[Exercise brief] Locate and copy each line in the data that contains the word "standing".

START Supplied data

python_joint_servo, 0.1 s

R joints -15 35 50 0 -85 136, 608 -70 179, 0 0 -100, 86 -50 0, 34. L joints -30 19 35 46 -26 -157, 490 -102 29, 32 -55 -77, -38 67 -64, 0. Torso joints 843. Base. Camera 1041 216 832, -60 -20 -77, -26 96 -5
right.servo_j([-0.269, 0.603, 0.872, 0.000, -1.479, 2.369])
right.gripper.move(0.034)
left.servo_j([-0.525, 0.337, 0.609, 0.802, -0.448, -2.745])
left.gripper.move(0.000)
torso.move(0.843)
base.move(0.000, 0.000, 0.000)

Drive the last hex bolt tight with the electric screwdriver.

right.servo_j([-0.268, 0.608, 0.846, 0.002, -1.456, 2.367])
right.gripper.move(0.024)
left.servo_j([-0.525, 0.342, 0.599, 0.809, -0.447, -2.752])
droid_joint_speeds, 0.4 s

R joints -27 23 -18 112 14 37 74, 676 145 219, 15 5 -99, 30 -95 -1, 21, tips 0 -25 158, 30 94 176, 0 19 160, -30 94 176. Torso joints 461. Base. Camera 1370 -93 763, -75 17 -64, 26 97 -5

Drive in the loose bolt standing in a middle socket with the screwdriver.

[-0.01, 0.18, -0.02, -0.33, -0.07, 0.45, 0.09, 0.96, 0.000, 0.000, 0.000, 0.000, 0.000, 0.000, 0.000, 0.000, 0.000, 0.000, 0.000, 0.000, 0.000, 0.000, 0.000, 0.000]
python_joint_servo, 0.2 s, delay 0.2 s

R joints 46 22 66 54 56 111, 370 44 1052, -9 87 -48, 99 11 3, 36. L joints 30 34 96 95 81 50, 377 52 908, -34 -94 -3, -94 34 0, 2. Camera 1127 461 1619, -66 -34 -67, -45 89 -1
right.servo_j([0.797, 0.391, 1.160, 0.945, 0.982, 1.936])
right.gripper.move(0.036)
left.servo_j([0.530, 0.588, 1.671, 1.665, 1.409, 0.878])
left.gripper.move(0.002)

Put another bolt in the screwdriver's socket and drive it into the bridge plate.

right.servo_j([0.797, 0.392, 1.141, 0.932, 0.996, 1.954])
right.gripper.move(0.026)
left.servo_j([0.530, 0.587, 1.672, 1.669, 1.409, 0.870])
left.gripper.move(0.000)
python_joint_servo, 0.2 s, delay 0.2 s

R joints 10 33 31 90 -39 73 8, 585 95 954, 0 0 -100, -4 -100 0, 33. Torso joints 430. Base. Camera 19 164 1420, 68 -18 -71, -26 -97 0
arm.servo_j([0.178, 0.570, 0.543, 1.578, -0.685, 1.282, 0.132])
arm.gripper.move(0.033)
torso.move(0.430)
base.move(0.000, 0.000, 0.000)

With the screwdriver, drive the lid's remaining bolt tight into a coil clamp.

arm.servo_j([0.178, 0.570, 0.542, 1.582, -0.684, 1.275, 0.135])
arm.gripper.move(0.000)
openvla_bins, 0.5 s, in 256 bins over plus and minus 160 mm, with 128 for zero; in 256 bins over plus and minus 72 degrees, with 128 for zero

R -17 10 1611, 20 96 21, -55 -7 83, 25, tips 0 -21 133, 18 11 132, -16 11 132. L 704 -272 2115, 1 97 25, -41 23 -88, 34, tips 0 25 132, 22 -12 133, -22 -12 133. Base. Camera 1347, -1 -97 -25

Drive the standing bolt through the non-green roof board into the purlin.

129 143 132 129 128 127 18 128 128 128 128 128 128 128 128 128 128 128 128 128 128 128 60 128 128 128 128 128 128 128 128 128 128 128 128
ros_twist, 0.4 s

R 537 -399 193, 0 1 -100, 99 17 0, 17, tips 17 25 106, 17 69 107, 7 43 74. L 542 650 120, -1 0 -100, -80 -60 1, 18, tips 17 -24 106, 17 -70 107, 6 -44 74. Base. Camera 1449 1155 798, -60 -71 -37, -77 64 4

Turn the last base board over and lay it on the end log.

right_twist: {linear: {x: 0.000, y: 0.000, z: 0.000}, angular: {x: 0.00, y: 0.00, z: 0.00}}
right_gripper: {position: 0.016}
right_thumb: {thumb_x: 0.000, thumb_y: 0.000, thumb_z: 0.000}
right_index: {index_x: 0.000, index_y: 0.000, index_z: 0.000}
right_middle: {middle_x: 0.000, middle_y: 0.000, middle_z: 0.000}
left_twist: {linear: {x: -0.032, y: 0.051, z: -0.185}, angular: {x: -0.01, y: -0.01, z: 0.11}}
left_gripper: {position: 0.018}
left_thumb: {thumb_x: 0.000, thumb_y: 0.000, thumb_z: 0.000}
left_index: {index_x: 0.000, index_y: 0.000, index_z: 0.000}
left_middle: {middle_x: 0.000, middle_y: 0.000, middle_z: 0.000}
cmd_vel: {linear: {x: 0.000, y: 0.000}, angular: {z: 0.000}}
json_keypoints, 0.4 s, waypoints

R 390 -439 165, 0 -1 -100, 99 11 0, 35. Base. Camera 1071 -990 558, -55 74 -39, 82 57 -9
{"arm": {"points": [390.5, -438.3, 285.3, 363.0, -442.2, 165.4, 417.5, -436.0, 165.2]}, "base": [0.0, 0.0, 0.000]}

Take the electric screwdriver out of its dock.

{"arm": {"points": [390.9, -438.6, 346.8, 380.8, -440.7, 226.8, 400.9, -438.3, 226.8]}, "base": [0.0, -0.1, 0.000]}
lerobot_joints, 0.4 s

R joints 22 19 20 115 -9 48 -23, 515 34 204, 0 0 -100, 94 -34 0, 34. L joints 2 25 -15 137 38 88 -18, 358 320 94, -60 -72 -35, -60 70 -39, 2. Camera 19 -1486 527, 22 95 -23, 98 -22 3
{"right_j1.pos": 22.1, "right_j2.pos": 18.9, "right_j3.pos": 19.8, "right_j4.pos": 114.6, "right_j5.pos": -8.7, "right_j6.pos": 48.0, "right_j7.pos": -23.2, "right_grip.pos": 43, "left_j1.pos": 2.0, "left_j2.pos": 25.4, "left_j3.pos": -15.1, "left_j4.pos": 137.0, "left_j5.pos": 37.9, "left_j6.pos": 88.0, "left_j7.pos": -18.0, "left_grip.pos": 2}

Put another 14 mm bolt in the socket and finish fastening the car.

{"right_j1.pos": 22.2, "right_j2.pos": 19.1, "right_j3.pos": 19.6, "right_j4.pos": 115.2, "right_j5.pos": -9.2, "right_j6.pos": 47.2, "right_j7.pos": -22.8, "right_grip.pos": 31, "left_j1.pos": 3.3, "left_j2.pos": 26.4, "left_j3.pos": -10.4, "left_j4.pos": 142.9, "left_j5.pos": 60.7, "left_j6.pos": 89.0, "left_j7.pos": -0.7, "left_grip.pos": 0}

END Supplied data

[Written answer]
Drive in the loose bolt standing in a middle socket with the screwdriver.
Drive the standing bolt through the non-green roof board into the purlin.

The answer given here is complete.